Should implement file access checks regardless of node_access or other entities' access check??
As long as i understand the answer is affirmative to the second question (see the blockquote i posted) and in that case neither your nor my patch adresses the issue, the query is just wrong constructed.
I repeat:
references should always be returned and not only when the entities they are attatched to are accessible by the user.
It's just a matter of Business Logic.
This issue is assigned to Berdir, opinions from him (and the community of course) are wellcome.

Berdir’s picture

Assigned: Berdir » Unassigned

I'm assigned because I worked on this during drupalcon cph, removing... :)

Yes, that is the question that needs to be answered, I'm not sure.

agentrickard’s picture

Status: Needs review » Reviewed & tested by the community

@neoglez

I disagree, simply because file_get_file_references() is merely a helper function for file_file_download() and is designed to force an access check.

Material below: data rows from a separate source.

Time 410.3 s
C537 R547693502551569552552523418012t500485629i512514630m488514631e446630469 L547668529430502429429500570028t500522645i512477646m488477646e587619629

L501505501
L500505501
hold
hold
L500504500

No other core functions call this code.

I think you want a new function or query to return all files attached to an entity, which is valid but not required in this context.

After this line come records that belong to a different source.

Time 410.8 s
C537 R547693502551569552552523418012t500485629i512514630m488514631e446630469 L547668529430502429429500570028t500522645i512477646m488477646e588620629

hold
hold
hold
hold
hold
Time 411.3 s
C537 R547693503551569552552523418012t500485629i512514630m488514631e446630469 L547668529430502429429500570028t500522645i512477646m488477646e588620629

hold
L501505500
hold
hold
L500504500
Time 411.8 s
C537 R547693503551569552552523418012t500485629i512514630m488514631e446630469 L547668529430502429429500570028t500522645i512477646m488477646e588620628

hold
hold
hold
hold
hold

Otherwise, the solution would have to be an API change that passes file information and access information back to the caller.

Marking #69 RTBC.

rfay’s picture

Version: 7.0 » 8.x-dev
Status: Reviewed & tested by the community » Needs review

D8 first. Let's get these fixed on D8 and into D7.

catch’s picture

Status: Needs review » Closed (duplicate)

This is a duplicate of [#1168756] afaik.

David_Rothstein’s picture

Issue summary: View changes
David_Rothstein’s picture

Version: 8.x-dev » 7.x-dev
Status: Closed (duplicate) » Fixed

This issue was unpublished a few years ago, because the followups discussed here touched on a security issue. However, that security issue was fixed a long time ago in SA-CORE-2011-001. I'm republishing it now because I want to refer to it in #2305017: Regression: Files or images attached to certain core and non-core entities are lost when the entity is edited and saved, which relates to some of the code that was originally added here.

I'm also moving this issue to "Fixed" because the original patch here was committed to Drupal 7 a long time ago. Besides the security issue, the two other followups I see are:

  1. Possible missing implementation of hook_file_download_access() in the Taxonomy module. This is a separate issue at #1327224: Access denied to taxonomy term image.
  2. Inconsistency between the code and code comments (#53). However, that ties directly into #2305017: Regression: Files or images attached to certain core and non-core entities are lost when the entity is edited and saved, so we can continue that discussion there. Basically, at first glance it looks to me like the code is doing the wrong thing (not the code comments), but I need more feedback on that issue.

Status: Fixed » Closed (fixed)

Automatically closed - issue fixed for 2 weeks with no activity.